Prendere posizione non è necessariamente schierarsi. Questa distinzione di Emanuele Caminada potrà apparire sottile, in un momento come questo. Eppure, che non si percepisca bene la differenza fra le due cose è un sintomo della profonda insufficienza intellettuale, filosofica, che ogge affligge la maggior parte di coloro che avrebbero fame e sete di giustizia. Non vedere questa differenza è precisamente non vedere alcuna possibilità di una fondazione ragionevole del pensiero pratico, ritenere ovviamente impossibile che le nostre convinzioni su quello che una società civile dovrebbe essere, sui principi che ispirano le norme di convivenza di chi vi appartiene,siano soggette alla giurisdizione della ragione. Cioè siano, come qualunque giudizio, soggette all’impegno di mostrare a chiunque me lo richieda implicitamente o esplicitamente le basi di evidenza che ho per il giudizio stesso: se pretendo che sia un giudizio giusto devo far vedere perché ritengo che lo sia. Convincersi di questo equivale ad affrontare la questione della giustificazione del giudizio di valore, cioè smontare finalmente il grande errore che si annida alla radice di tutte le tragedie del secolo scorso, errore di cui si nutre tanto l’ignobile (perdonate) sofistica schmittiana di alcuni sedicenti liberali di oggi, quanto l’affannata buona volontà di molti intellettuali impegnati a sinistra. Questo errore è che non siano le cose, le azioni, le situazioni, le persone, ad avere qualità di valore positive o negative, ma solo i soggetti a crederlo, su base irriducibilmente irrazionale, soggettiva, religiosa o comunque destituita di ogni universalmente accessibile evidenza. E allora non resta che questo: “right or wrong, my party”. Accidenti, non è Massimo Cacciari che ha insegnato Carl Schmitt a tutto spiano negli ultimi vent’anni?

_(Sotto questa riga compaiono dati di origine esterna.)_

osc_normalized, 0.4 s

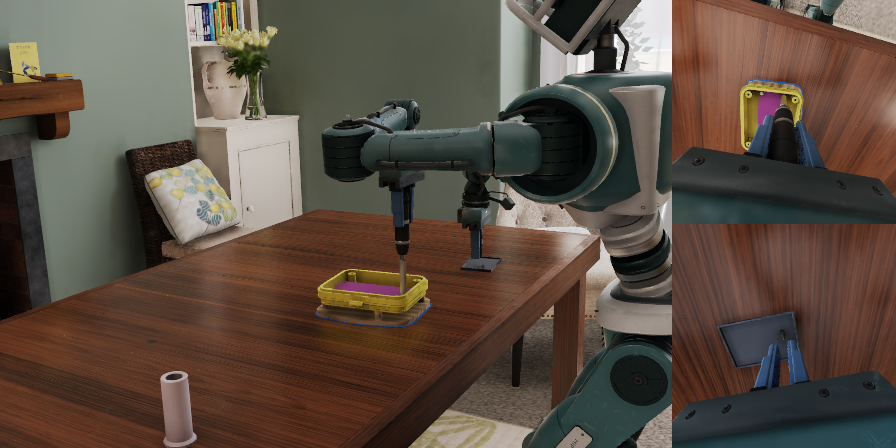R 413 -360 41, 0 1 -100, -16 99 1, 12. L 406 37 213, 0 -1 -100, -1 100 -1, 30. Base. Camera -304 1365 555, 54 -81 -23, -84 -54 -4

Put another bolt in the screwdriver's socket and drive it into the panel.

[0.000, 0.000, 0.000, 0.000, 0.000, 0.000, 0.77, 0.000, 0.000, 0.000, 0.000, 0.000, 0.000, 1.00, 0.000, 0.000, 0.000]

E invece, mentre è oggi doveroso per chi ritenga che la nostra democrazia sia veramente in gravissimo pericolo (io sono fra questi) “schierarsi” nel senso di far volume di resistenza con tutti coloro che non sono disponibili a subire la vittoria del modello di populismo autoritario che secondo Galli della Loggia sarebbe migliore di una democrazia liberale e di diritto costituzionale, è doveroso anche – ed è cosa connessa ma distinta – spiegarsi: prendere posizione, e mostrare che questa posizione è giusta e perché lo è. E tuttavia, non si argomenta veramente che nel quadro di un linguaggio condiviso, il linguaggio di una ragione pratica che le neosofistiche del secolo scorso – soggettivismi, relativismi, nichilismi, pensieri tragici, weberismi e schmittianesimi – hanno soffocato sul nascere, e che gli eredi del formalismo kantiano non possono bastare a far rinascere: il kantismo morale è cosa nobile, ma come tentativo di fondazione razionale del pensiero pratico non riesce. Perché ignora ciò di cui l’azione e le passioni che la guidano si nutrono: il sentire e il desiderio. Perché si rifiuta di cercare lì, dove si deve, il principio per porre norme: norme al sentire giusto, al desiderio giusto.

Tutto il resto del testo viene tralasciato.